SAU theatre students savor Big Apple trip

Richard Vollmer, instructor and production manager for the Department of Theatre and Mass Communication, said four SAU students had a great time touring New York City and “shadowing” stage managers on Broadway during a recent trip to the Big Apple sponsored by the University.
He said he “can’t think of many other universities” that provide similar opportunities to theatre students.

Darby Taylor, Alycya Thomas, Mikayla McCoy and Shelby Arnette were selected to represent SAU on the theatre department’s annual trip. “I’m so grateful to have been chosen for this trip,” Taylor said. “It has truly changed my life.”
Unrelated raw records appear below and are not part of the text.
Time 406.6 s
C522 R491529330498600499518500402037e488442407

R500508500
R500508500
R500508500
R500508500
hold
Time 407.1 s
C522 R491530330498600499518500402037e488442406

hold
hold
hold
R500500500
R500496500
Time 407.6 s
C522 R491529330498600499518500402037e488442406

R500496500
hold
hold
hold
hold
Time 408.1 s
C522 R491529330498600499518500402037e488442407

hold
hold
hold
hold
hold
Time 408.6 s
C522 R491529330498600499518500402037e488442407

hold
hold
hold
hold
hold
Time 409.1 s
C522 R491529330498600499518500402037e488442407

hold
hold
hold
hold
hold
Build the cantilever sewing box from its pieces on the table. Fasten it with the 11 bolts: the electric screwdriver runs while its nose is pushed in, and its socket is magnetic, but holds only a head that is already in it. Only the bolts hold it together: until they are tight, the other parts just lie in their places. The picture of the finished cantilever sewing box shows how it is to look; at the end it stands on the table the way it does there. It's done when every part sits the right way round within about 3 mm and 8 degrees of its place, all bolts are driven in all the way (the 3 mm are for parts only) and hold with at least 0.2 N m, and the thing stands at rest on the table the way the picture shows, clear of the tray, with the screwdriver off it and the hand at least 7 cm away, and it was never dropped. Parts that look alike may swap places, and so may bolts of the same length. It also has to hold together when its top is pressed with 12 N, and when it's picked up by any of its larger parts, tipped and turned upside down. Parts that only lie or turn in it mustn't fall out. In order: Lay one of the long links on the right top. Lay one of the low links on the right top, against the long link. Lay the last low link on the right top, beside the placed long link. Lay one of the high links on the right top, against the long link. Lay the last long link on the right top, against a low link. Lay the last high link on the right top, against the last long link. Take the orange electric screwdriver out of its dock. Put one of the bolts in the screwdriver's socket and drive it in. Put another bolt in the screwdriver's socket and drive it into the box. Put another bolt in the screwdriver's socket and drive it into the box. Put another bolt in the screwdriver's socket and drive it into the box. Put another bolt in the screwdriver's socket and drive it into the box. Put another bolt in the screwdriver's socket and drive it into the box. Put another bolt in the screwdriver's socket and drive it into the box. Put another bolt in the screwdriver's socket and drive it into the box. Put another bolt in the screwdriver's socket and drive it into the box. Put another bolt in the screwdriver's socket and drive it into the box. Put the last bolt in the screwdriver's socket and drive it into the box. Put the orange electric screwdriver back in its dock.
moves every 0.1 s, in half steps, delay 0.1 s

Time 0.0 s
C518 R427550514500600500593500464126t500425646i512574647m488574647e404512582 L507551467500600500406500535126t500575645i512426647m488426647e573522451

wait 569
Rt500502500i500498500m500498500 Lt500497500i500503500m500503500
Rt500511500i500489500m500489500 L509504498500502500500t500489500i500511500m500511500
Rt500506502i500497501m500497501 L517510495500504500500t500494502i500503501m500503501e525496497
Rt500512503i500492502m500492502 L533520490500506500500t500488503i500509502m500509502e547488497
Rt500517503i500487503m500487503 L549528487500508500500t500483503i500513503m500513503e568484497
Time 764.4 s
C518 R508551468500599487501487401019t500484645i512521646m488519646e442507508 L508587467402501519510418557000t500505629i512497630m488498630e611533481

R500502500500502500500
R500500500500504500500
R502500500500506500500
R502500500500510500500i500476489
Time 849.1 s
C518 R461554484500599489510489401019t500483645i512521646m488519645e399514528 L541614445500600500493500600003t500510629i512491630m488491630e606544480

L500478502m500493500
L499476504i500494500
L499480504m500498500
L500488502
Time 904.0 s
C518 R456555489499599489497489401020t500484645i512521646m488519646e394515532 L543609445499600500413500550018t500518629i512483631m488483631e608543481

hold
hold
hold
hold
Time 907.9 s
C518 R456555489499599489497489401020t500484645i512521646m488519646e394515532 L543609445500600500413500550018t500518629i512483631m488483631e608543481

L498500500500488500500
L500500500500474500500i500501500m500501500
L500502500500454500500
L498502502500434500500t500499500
Students had to apply for the trip, and the four were chosen based on specific criteria, including interest and academics. Vollmer and the students were in New York from Oct. 11-16 and stayed in Long Island City, just outside New York. They rode the subway into the city each morning and had a well-rounded experience fueled on “coffee and street-vendor food. We ate a lot of dollar pizza,” Vollmer said.

The trip is intended to expose students to the “real world” of working theatre and start them thinking about career choices in the field. This year’s group was allowed to shadow stage managers on The Lion King, The Phantom of the Opera, Wicked and School of Rock, all Broadway smashes.

“It’s wonderful for kids from a small town to see that they can work in theatre, that these things are out there and they can do it,” Vollmer said. All four students have experience in SAU theatre and want to work in theatre in some form or fashion.

“They represented SAU very well,” Vollmer said. “Each night, they would go backstage and shadow on actual productions, as they were being performed in front of tens of thousands of people. Afterward, they’d run up to me and tell me about everything they got to do. It was very exciting.”

Vollmer praised SAU for sponsoring the trip. In addition to seeing and shadowing Broadway plays, the students took educational tours of the Statue of Liberty, Times Square, the Freedom Memorial (site of the former World Trade Center) and Radio City Music Hall (where they spoke with an actual Rockette). Cab rides through New York also proved an exciting experience. “They kept asking me how those taxi drivers learned to drive,” he said with a laugh.

The most important lesson they learned was that “they can do anything. Living and working on Broadway is not an impossible dream,” Vollmer said.
Taylor agreed, adding that New York City “isn’t some unreachable place. People are living the lives and doing the jobs that my fellow performers and I would like to have. Seeing it as an attainable place to live and work is a perspective I would never have had before this trip.”